According to Charles, after deliberation and learning from past mistakes, developers should in readiness of Feb 27—or block height 7,280,000 adopt a proactive approach. The easiest way of doing this, he recommends, is to assemble a team of technical writers who can quickly push out a write-up detailing what should happen if a flaw is found but neglected by the team.
Secondly, Charles’ team noticed that like all upgrades, full node preparation before a hard fork is tasking and often collaborative. Therefore, to avoid inconveniences, the team proposes mechanical kill switch—through a command line preventing any full node from upgrading. This kill switch will prevent auto upgrades which can be catastrophic especially if the new update is bug ridden.
Third, aware that FUD can be disastrous to price, the team is suggesting the creation of an emergency communication team preventing media houses from being the first to release important updates during or after the upgrade.
ETH/USD Price Analysis
On to the charts and the leak on ETH is visible. By yesterday, sellers were able to cancel and subsequently bin our bullish proposal after ETH dropped from around $120 to $104 in hours. Regardless, our short-term trajectory is clear and as long as ETH prices are oscillating above $70 or Dec 2018 lows, bulls have a chance. All the same, we realize that the short to medium term trajectory of ETH depends on where prices close at.

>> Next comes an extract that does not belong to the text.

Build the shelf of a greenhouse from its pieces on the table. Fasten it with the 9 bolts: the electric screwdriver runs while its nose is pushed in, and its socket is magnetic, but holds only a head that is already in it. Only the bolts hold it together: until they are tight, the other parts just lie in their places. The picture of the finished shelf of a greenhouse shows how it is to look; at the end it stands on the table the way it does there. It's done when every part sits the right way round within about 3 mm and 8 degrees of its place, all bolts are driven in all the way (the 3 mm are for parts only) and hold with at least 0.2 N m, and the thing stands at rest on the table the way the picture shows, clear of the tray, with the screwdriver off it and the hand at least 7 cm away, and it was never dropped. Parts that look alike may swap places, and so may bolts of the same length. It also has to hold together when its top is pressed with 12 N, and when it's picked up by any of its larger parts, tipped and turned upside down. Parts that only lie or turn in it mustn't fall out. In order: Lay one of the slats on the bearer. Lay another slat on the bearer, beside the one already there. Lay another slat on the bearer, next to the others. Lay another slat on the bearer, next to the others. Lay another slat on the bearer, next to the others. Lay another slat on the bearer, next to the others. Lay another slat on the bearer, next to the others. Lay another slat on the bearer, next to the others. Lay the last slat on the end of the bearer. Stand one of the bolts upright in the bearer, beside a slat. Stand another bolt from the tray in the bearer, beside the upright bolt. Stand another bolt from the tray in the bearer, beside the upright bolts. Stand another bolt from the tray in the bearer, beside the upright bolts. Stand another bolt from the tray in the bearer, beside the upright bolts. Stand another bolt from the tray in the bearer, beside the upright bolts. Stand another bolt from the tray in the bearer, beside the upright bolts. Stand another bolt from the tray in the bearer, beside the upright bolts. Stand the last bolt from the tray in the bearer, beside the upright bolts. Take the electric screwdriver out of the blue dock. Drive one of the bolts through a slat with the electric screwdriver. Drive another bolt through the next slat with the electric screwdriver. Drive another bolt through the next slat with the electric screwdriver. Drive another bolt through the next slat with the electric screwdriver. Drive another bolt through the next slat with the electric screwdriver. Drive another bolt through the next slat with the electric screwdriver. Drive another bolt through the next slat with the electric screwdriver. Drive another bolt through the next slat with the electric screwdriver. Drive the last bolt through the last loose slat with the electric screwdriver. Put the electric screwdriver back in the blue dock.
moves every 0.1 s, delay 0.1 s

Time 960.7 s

Trend and Candlestick Arrangement: Short-term bullish and Breakout Pattern
There are two lenses we can use to analyze ETH. On one end, long-term traders can argue that sellers are in charge and the previous rally and failure of bulls to close above $170 did complete the second phase—the retest–and ushered in the third phase of a classic bear breakout pattern, the trend resumption. This argument is true.
Alternatively, another approach is to view the expansion from mid-Dec to early Jan as a short-term bullish trend. As such, the $100 mark will play a critical role as a round and psychological number. Like before, ETH reversal is depends on today’s close. Should a double bar bull reversal pattern print by today, then the second analysis— short-term bullish approach—will be valid. In that case, ETH may retest $170 before Constantinople activation.
If anything, our bullish stand is valid. As the last conspicuous bar to print below a series of lower lows, Dec 24 bar is important. Marking bulls was a spike in market participation—1.28 million versus 591k averages. Therefore, for bears to be in charge, we should see renewed vigor with breaks below $100 or $70 accompanied by abnormal volume surges above current averages of 234k or above Jan 10 of 684k. Conversely, bulls would only be in charge if the rally above $135 is backed by high volumes above 684k. Before then, in an effort versus result scenario, bulls technically have an upper hand.